To make the menu system more portable, I built its functionality into a single function which takes a handful of arguments.  This function will draw the menu and allow the user to select an option.  The function returns the index of the selected option.  To make the code reusable, all menu text is loaded from an array.

This is the function prototype:
char print_menu(char menu_text[][22], char menu_length, char starting_position, int title_color, int title_bgcolor, int entry_color, int entry_bgcolor, int highlight_color, int highlight_bgcolor);

menu_text - an X-by-22 character array.  Each row is one menu line (the first line is the title).
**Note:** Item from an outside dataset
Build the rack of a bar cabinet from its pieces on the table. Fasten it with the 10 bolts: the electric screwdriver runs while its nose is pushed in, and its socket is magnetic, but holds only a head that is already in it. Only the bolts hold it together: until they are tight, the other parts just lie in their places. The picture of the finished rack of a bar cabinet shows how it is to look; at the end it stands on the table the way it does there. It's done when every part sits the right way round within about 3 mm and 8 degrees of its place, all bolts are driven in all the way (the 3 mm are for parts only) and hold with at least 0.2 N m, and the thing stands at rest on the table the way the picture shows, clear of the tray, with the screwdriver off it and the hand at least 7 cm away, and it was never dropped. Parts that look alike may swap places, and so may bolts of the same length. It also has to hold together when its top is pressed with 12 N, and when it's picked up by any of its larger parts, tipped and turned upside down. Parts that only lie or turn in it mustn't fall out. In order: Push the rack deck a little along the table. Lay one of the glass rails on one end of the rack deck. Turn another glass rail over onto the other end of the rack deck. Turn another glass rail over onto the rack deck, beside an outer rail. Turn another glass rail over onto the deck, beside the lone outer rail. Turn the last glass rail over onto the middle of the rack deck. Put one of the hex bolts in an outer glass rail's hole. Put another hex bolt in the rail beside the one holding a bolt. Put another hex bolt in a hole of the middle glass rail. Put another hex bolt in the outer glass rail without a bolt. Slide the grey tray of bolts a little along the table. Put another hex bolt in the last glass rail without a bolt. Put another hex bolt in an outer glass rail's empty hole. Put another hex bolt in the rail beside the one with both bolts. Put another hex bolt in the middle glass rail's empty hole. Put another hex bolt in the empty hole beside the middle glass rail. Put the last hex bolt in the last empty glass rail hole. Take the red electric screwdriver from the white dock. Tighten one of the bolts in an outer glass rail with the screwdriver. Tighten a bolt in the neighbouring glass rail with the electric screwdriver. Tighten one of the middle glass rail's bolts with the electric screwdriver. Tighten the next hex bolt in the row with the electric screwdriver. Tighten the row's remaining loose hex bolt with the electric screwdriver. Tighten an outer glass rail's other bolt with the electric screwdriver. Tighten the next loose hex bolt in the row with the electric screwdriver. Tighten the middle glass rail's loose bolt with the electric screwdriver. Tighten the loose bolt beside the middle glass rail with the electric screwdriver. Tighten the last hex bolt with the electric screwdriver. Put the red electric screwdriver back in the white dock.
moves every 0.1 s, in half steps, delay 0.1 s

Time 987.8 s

menu_length - The number of lines in the array, not including the title line

starting_position - The index of the entry to start on (the first index is 1 as the title line is technically index 0 but cannot be selected)

title_color - The title text color
title_bgcolor - The title background color

entry_color - The entry text color
entry_bgcolor - The entry background color

highlight_color - The highlighted entry text color
highlight_bgcolor - The highlighted entry background color

Note:  All colors are 16-bit values in 0x0RGB format

The actual code is not posted because it is long, it is included for download at the end of this Instructable.

When drawing moving objects on the LCD, you can greatly speed up the frame rate and eliminate screen glitches by only redrawing the moving parts of an object rather than redrawing the entire screen or entire object.  For instance, if a ball is moving across the screen, rather than redrawing the entire ball you can just draw the pixels along the edge that has moved and clear the pixels on the edge that has moved away.  Techniques such as frame buffering and double buffering can be used, where a new frame buffer is compared against an old frame buffer and only differing pixels are written to the display.  However, given the limitations of AVR and similar 8-bit microcontrollers, these techniques are probably out of range.  If you are using an ARM or other 32-bit microcontroller with a higher performance CPU, more RAM, etc. then you can take advantage of double buffering for a much more efficient screen drawing system.

It is actually very easy to draw full color photos on the LCD!  I simply used the serial port to transfer the image from the PC to the AVR which displays it on the LCD.  To convert the image into the correct format, I wrote a small application in Visual Basic (VS 2010) that takes a 130x130 .bmp formatted image and transforms it into the 12 bit per pixel color format needed to display on the LCD.  The Visual Basic VS2010 project is included with the code package at the end of this Instructable.

The serial port uses 115200 baud which is very fast for a microcontroller.  This enables a quick transfer of image data to the microcontroller and it can draw a full 130x130 image in less than 1 second.  To do this, the microcontroller must be running at around 20MHz (it must be exactly 20MHz to use the code unmodified, but it may work at 16MHz if the baud rate calculation is changed).  A MAX232 level shifter is used to convert the RS-232 signal into a 0-5V TTL signal.  Although the ATMega168 is only running at 3.3V, the inputs are 5V tolerant so you may connect the 5V signal to the Rx pin and it will still work.

I have posted example code for both AVR and 8051 microcontrollers as I have used the LCD with both.  The code was originally written for ATMega168 based on the SparkFun examples for both the LCD and Arduino LCD Shield.  I added text and menus then ported it to 8051 for use on my 8051 project board.  I then revised many systems which have been backported into the AVR code.